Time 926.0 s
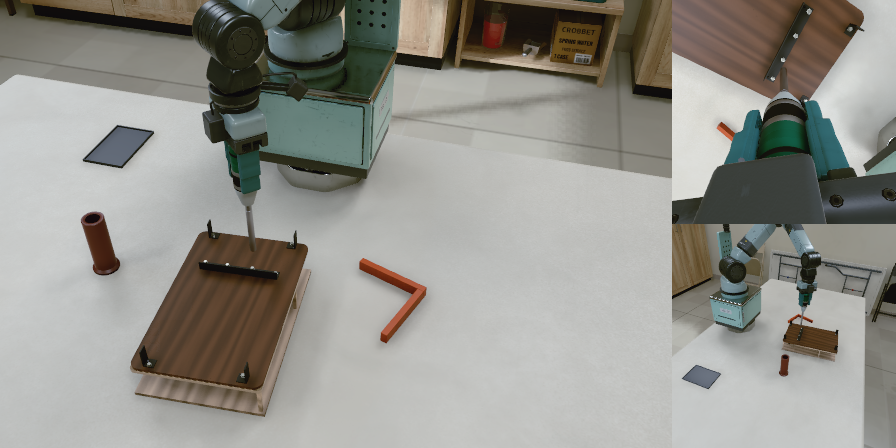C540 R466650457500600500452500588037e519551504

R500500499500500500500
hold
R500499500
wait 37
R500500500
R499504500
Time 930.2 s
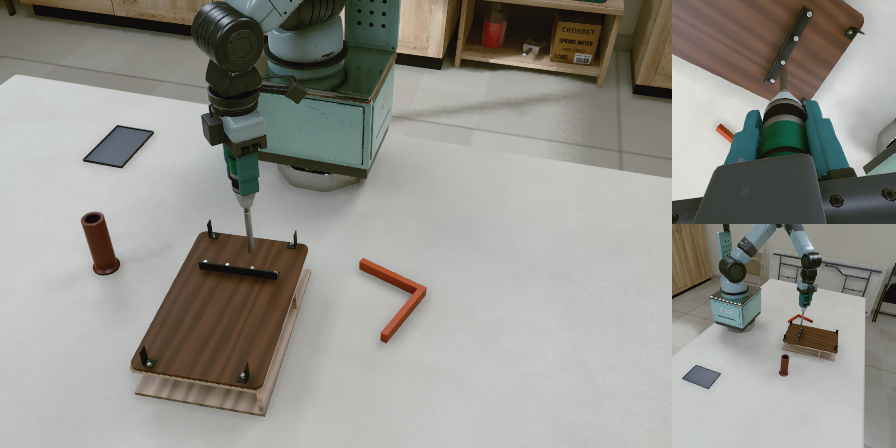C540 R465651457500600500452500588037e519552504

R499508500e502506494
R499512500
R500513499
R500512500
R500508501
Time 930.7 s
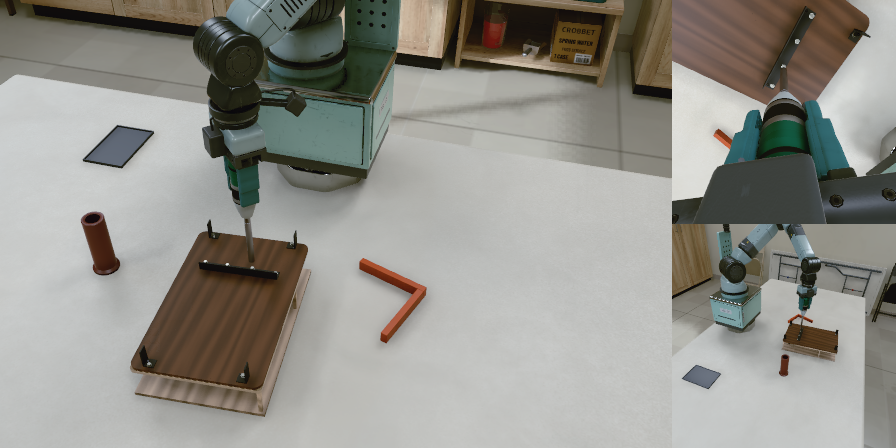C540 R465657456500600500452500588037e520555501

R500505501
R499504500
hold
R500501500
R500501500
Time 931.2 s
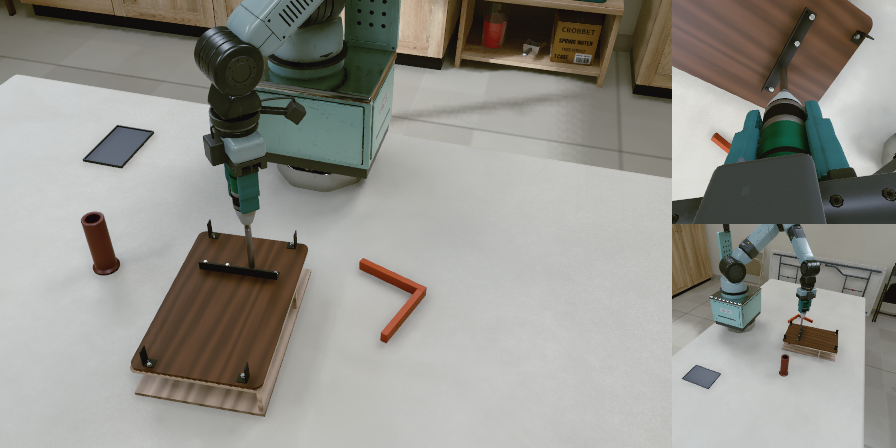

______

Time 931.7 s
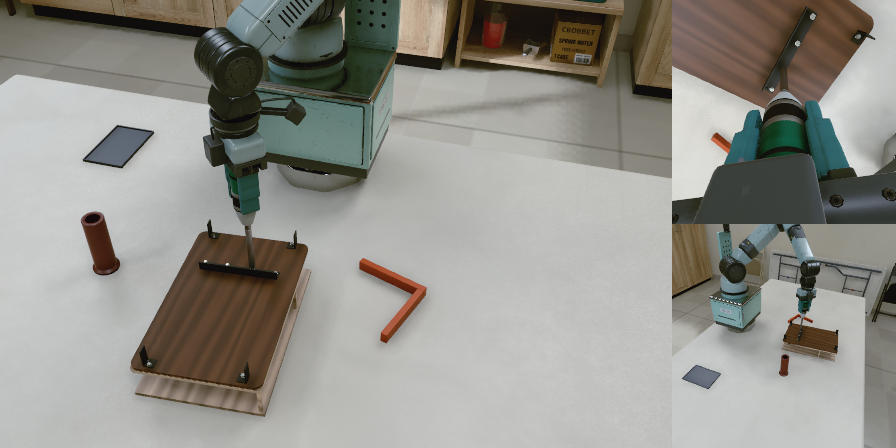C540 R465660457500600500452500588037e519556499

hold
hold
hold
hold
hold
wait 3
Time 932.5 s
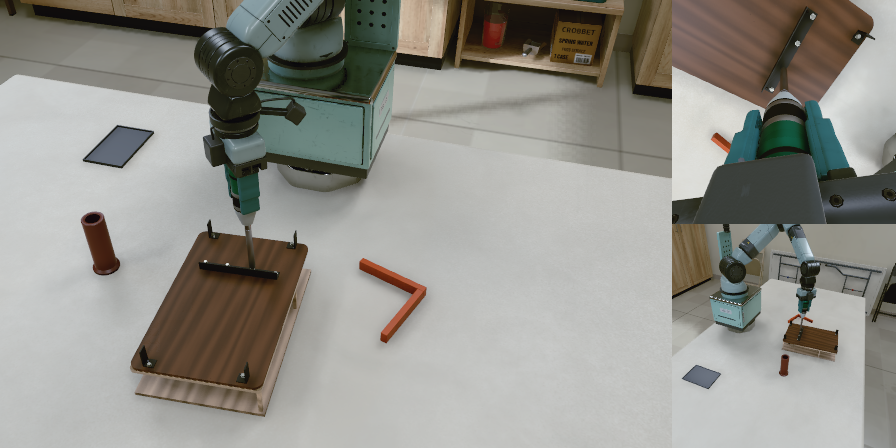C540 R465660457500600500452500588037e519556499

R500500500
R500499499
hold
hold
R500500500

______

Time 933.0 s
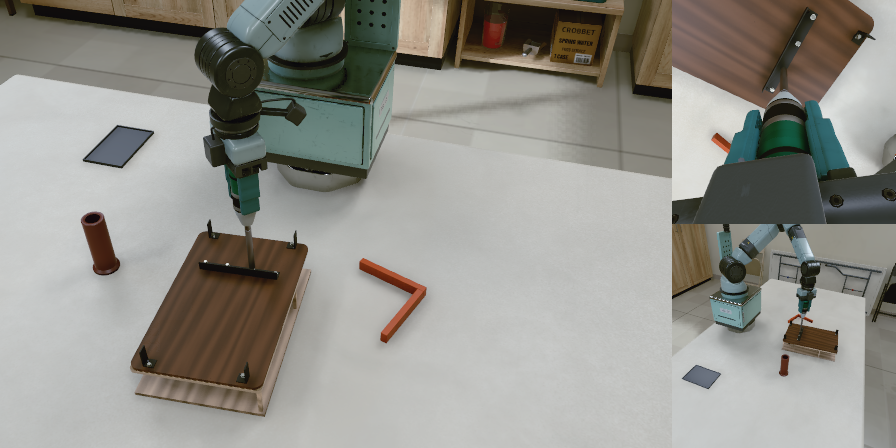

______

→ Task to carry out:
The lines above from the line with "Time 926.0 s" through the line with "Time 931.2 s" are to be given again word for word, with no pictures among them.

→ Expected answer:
Time 926.0 s
C540 R466650457500600500452500588037e519551504

R500500499500500500500
hold
R500499500
wait 37
R500500500
R499504500
Time 930.2 s
C540 R465651457500600500452500588037e519552504

R499508500e502506494
R499512500
R500513499
R500512500
R500508501
Time 930.7 s
C540 R465657456500600500452500588037e520555501

R500505501
R499504500
hold
R500501500
R500501500
Time 931.2 s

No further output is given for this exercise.